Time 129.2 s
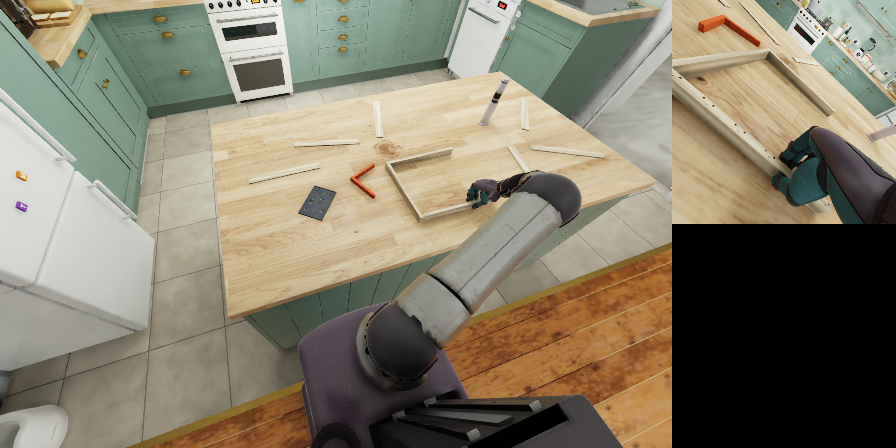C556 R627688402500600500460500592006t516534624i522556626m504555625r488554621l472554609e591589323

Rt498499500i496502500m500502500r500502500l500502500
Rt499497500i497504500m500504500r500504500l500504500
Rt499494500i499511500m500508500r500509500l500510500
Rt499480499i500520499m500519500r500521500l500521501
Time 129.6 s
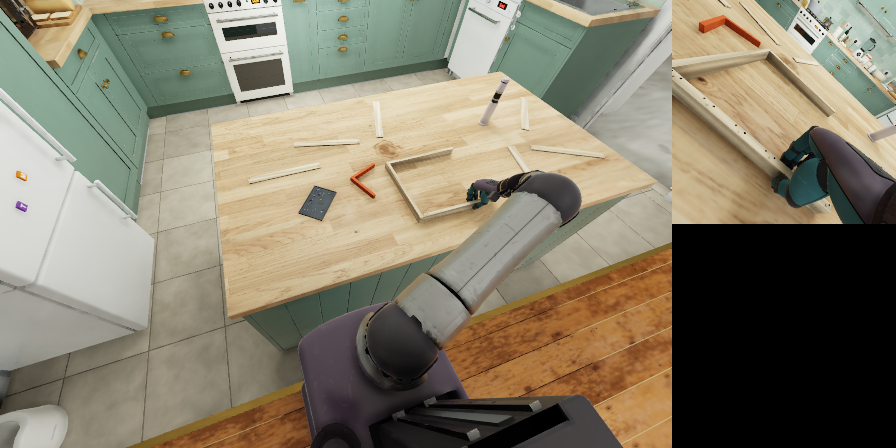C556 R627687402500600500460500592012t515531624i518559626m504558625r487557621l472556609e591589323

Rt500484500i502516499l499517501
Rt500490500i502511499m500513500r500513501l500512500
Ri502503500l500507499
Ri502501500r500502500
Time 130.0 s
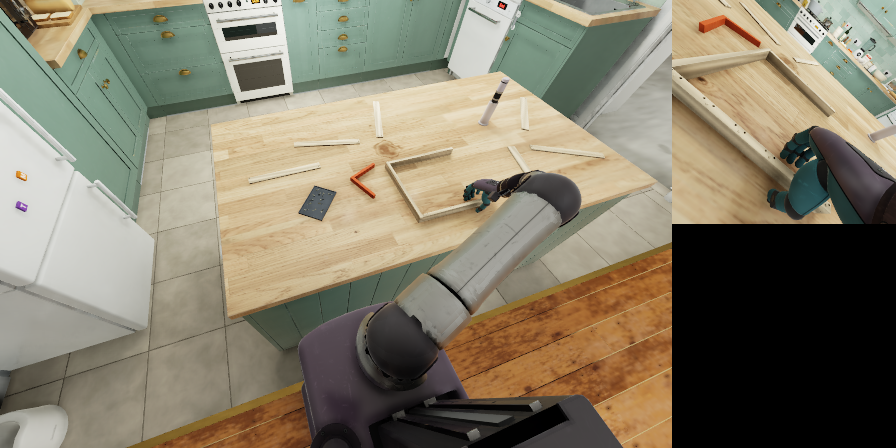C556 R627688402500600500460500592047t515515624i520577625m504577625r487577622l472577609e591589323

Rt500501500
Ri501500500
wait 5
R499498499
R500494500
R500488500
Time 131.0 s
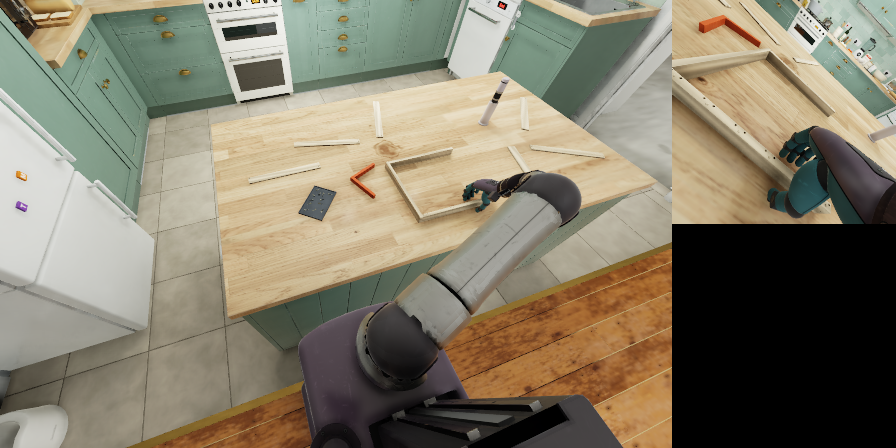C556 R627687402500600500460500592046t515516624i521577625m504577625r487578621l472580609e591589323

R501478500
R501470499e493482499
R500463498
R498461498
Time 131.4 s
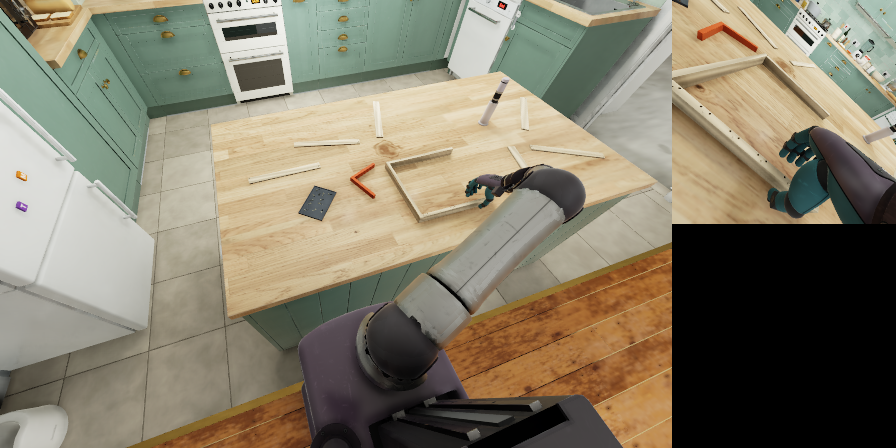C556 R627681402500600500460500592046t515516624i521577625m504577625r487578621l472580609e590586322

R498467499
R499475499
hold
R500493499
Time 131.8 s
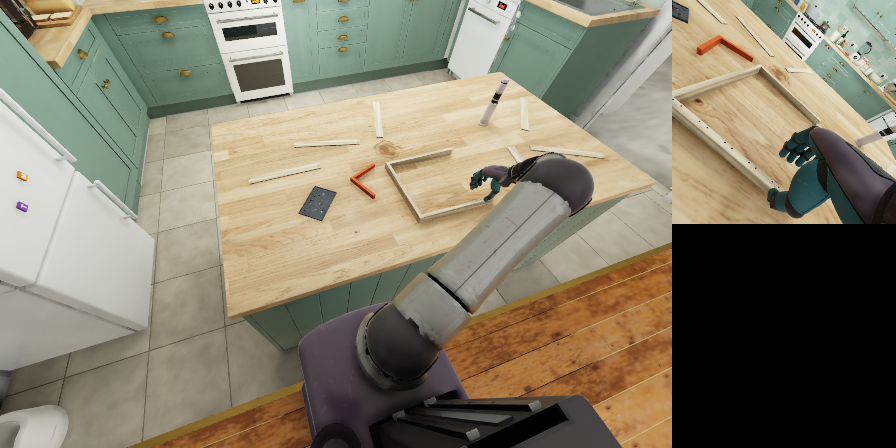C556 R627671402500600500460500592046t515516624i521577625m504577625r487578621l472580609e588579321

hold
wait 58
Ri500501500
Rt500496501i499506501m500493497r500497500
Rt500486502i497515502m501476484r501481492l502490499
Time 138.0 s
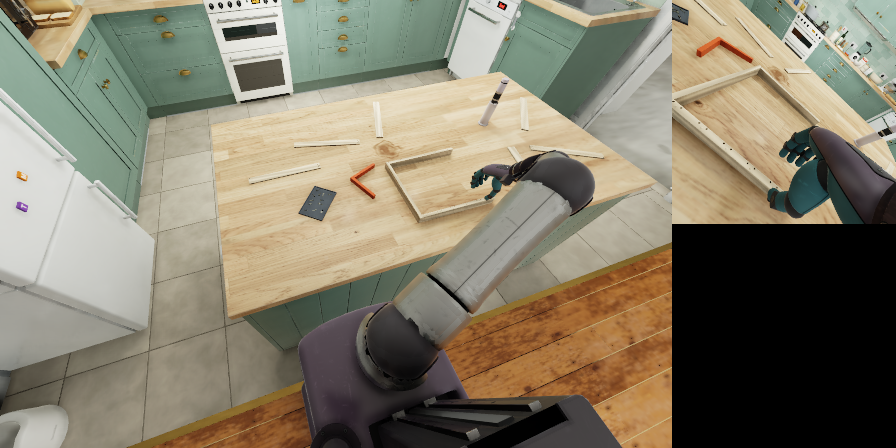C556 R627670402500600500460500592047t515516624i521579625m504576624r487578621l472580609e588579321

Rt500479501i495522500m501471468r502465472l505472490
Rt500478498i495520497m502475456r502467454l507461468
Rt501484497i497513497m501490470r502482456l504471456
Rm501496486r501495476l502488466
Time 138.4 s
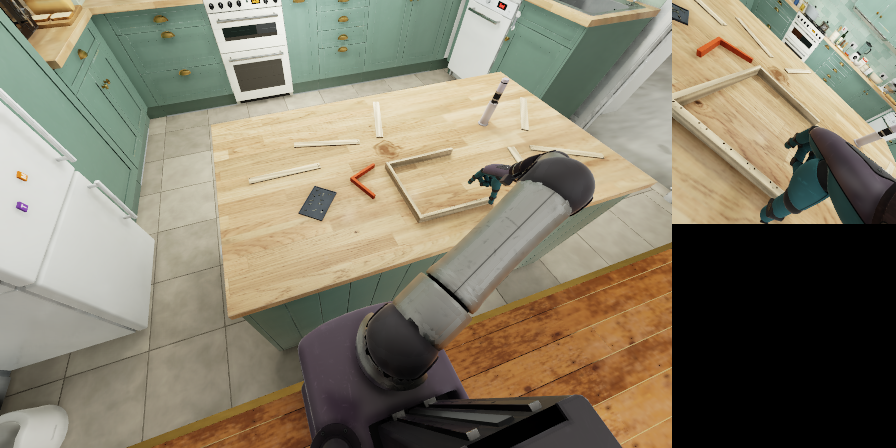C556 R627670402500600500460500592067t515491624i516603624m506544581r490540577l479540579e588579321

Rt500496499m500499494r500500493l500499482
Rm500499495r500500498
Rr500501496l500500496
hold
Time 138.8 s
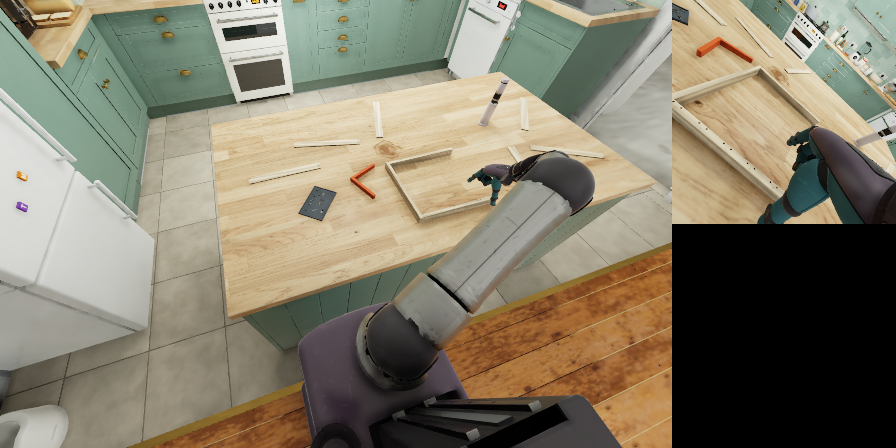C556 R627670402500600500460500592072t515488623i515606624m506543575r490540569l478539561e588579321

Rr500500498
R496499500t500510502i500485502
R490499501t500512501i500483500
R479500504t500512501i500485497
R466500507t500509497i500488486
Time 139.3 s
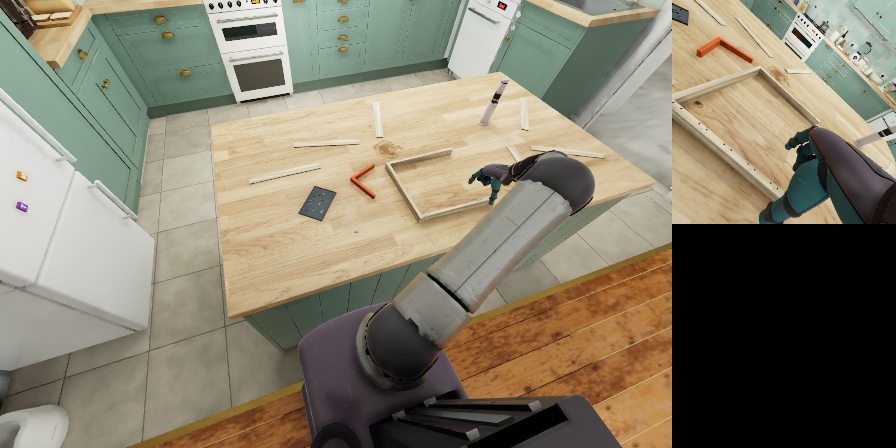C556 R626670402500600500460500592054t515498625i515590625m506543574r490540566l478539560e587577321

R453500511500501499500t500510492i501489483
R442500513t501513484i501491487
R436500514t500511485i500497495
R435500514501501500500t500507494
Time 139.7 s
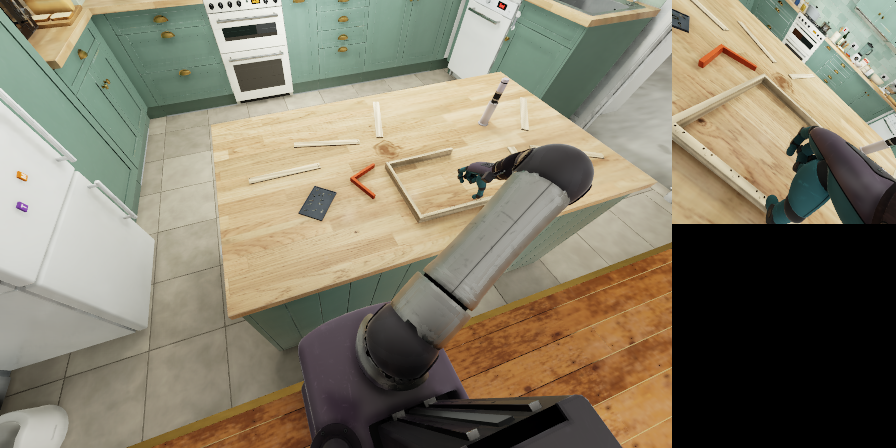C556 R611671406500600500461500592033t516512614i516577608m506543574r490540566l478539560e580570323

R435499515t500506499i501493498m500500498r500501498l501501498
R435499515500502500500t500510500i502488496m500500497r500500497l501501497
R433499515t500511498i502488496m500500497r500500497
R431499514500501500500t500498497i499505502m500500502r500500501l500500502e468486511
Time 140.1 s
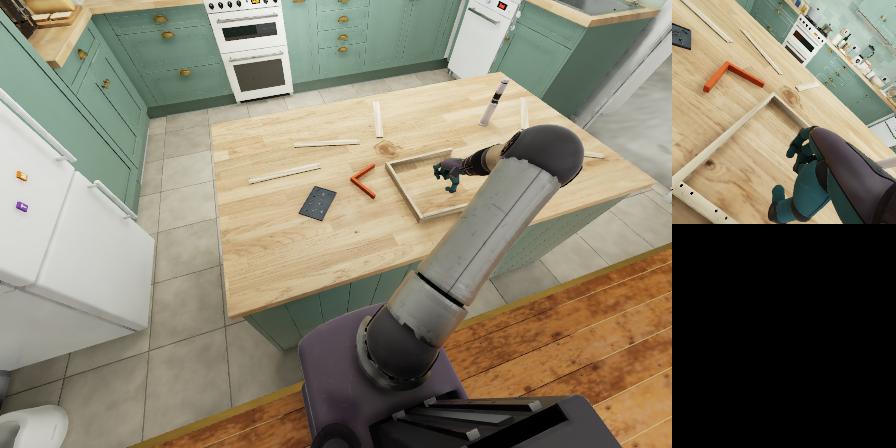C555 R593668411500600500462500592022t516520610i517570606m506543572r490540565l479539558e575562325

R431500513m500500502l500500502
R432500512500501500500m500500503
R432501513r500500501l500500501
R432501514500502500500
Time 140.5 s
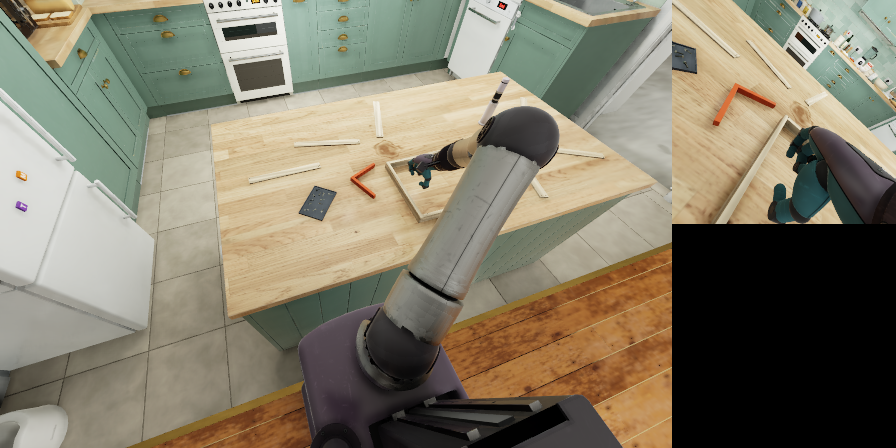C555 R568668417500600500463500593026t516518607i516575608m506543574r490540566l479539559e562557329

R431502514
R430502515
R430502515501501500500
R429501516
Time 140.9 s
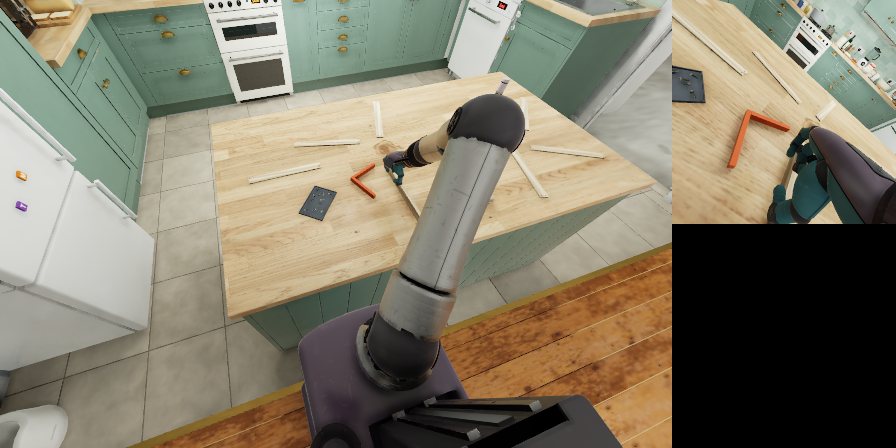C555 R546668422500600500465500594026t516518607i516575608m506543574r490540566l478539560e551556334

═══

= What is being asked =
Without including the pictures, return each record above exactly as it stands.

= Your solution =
Time 129.2 s
C556 R627688402500600500460500592006t516534624i522556626m504555625r488554621l472554609e591589323

Rt498499500i496502500m500502500r500502500l500502500
Rt499497500i497504500m500504500r500504500l500504500
Rt499494500i499511500m500508500r500509500l500510500
Rt499480499i500520499m500519500r500521500l500521501
Time 129.6 s
C556 R627687402500600500460500592012t515531624i518559626m504558625r487557621l472556609e591589323

Rt500484500i502516499l499517501
Rt500490500i502511499m500513500r500513501l500512500
Ri502503500l500507499
Ri502501500r500502500
Time 130.0 s
C556 R627688402500600500460500592047t515515624i520577625m504577625r487577622l472577609e591589323

Rt500501500
Ri501500500
wait 5
R499498499
R500494500
R500488500
Time 131.0 s
C556 R627687402500600500460500592046t515516624i521577625m504577625r487578621l472580609e591589323

R501478500
R501470499e493482499
R500463498
R498461498
Time 131.4 s
C556 R627681402500600500460500592046t515516624i521577625m504577625r487578621l472580609e590586322

R498467499
R499475499
hold
R500493499
Time 131.8 s
C556 R627671402500600500460500592046t515516624i521577625m504577625r487578621l472580609e588579321

hold
wait 58
Ri500501500
Rt500496501i499506501m500493497r500497500
Rt500486502i497515502m501476484r501481492l502490499
Time 138.0 s
C556 R627670402500600500460500592047t515516624i521579625m504576624r487578621l472580609e588579321

Rt500479501i495522500m501471468r502465472l505472490
Rt500478498i495520497m502475456r502467454l507461468
Rt501484497i497513497m501490470r502482456l504471456
Rm501496486r501495476l502488466
Time 138.4 s
C556 R627670402500600500460500592067t515491624i516603624m506544581r490540577l479540579e588579321

Rt500496499m500499494r500500493l500499482
Rm500499495r500500498
Rr500501496l500500496
hold
Time 138.8 s
C556 R627670402500600500460500592072t515488623i515606624m506543575r490540569l478539561e588579321

Rr500500498
R496499500t500510502i500485502
R490499501t500512501i500483500
R479500504t500512501i500485497
R466500507t500509497i500488486
Time 139.3 s
C556 R626670402500600500460500592054t515498625i515590625m506543574r490540566l478539560e587577321

R453500511500501499500t500510492i501489483
R442500513t501513484i501491487
R436500514t500511485i500497495
R435500514501501500500t500507494
Time 139.7 s
C556 R611671406500600500461500592033t516512614i516577608m506543574r490540566l478539560e580570323

R435499515t500506499i501493498m500500498r500501498l501501498
R435499515500502500500t500510500i502488496m500500497r500500497l501501497
R433499515t500511498i502488496m500500497r500500497
R431499514500501500500t500498497i499505502m500500502r500500501l500500502e468486511
Time 140.1 s
C555 R593668411500600500462500592022t516520610i517570606m506543572r490540565l479539558e575562325

R431500513m500500502l500500502
R432500512500501500500m500500503
R432501513r500500501l500500501
R432501514500502500500
Time 140.5 s
C555 R568668417500600500463500593026t516518607i516575608m506543574r490540566l479539559e562557329

R431502514
R430502515
R430502515501501500500
R429501516
Time 140.9 s
C555 R546668422500600500465500594026t516518607i516575608m506543574r490540566l478539560e551556334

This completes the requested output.